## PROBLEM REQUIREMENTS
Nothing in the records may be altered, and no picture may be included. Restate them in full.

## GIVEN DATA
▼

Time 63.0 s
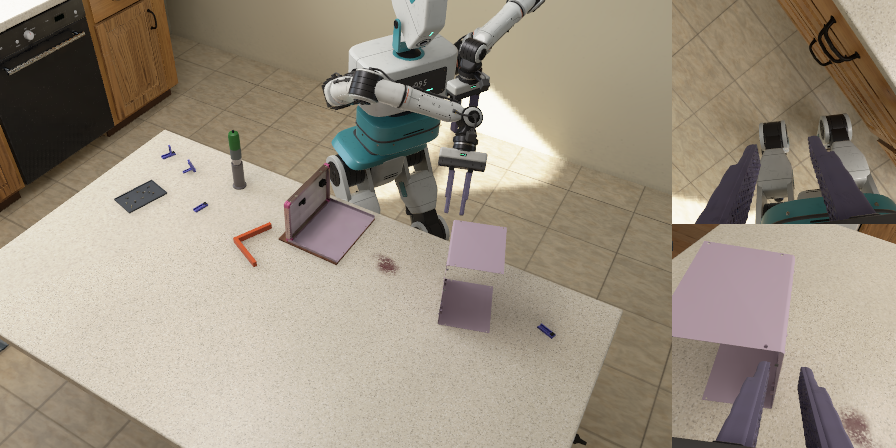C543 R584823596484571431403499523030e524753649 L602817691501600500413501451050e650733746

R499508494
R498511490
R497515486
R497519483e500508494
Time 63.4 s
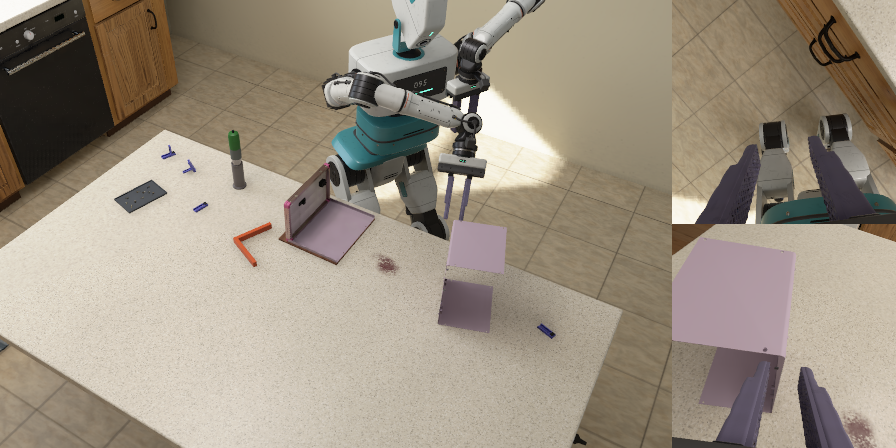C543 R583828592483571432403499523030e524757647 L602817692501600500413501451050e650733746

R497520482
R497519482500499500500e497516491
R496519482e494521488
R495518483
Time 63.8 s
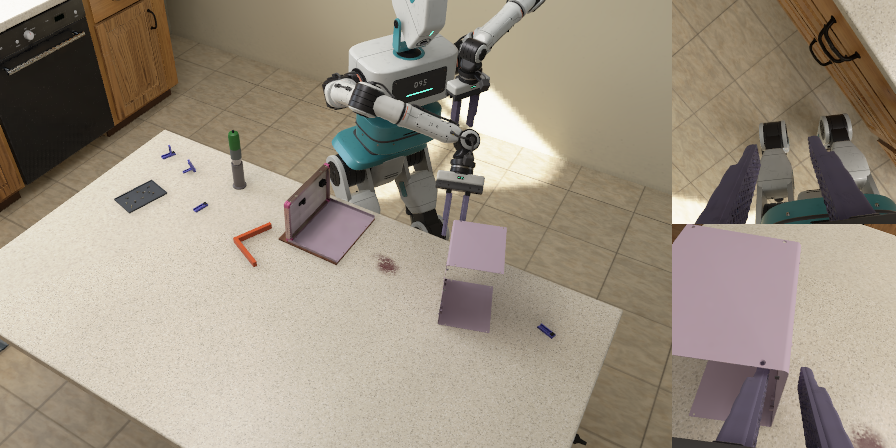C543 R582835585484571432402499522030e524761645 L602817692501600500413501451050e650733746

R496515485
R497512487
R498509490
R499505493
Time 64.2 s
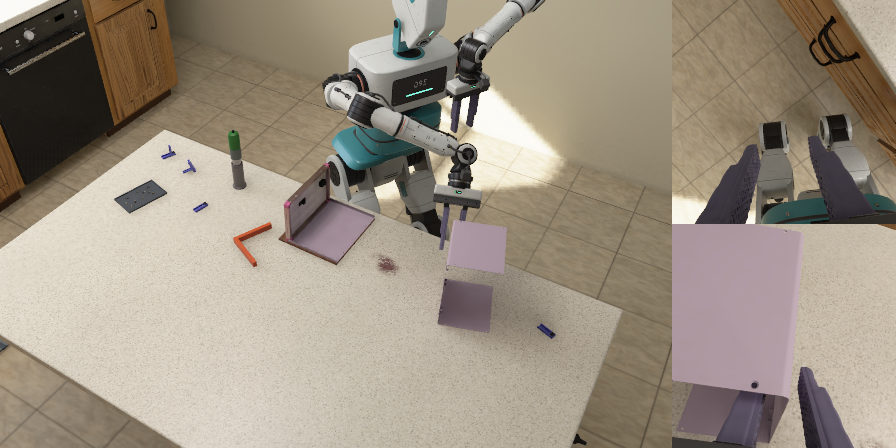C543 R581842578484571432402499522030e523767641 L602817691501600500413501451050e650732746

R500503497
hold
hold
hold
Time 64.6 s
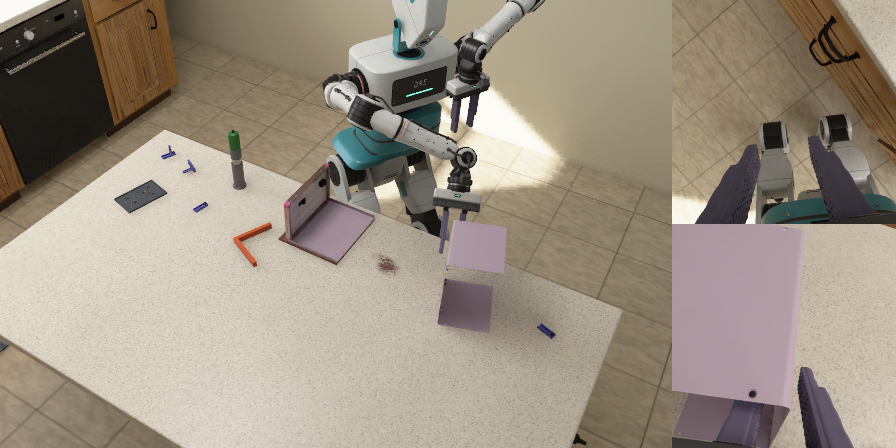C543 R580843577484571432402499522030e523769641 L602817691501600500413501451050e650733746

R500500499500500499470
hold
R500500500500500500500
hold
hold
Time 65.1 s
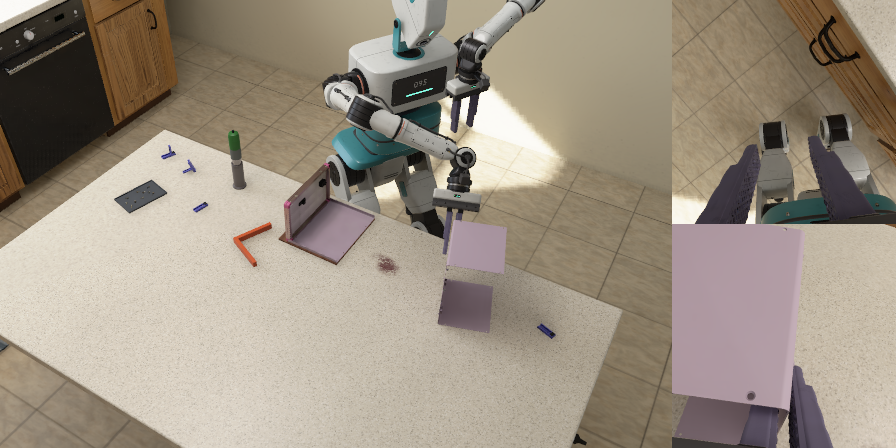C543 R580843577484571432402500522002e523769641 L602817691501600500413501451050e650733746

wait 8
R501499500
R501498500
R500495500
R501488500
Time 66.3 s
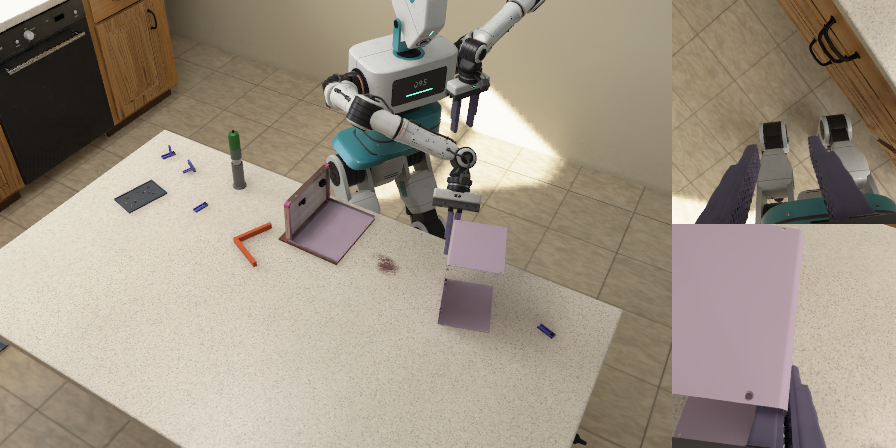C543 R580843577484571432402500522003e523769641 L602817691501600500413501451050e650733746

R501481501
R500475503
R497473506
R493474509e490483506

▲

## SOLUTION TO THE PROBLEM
Time 63.0 s
C543 R584823596484571431403499523030e524753649 L602817691501600500413501451050e650733746

R499508494
R498511490
R497515486
R497519483e500508494
Time 63.4 s
C543 R583828592483571432403499523030e524757647 L602817692501600500413501451050e650733746

R497520482
R497519482500499500500e497516491
R496519482e494521488
R495518483
Time 63.8 s
C543 R582835585484571432402499522030e524761645 L602817692501600500413501451050e650733746

R496515485
R497512487
R498509490
R499505493
Time 64.2 s
C543 R581842578484571432402499522030e523767641 L602817691501600500413501451050e650732746

R500503497
hold
hold
hold
Time 64.6 s
C543 R580843577484571432402499522030e523769641 L602817691501600500413501451050e650733746

R500500499500500499470
hold
R500500500500500500500
hold
hold
Time 65.1 s
C543 R580843577484571432402500522002e523769641 L602817691501600500413501451050e650733746

wait 8
R501499500
R501498500
R500495500
R501488500
Time 66.3 s
C543 R580843577484571432402500522003e523769641 L602817691501600500413501451050e650733746

R501481501
R500475503
R497473506
R493474509e490483506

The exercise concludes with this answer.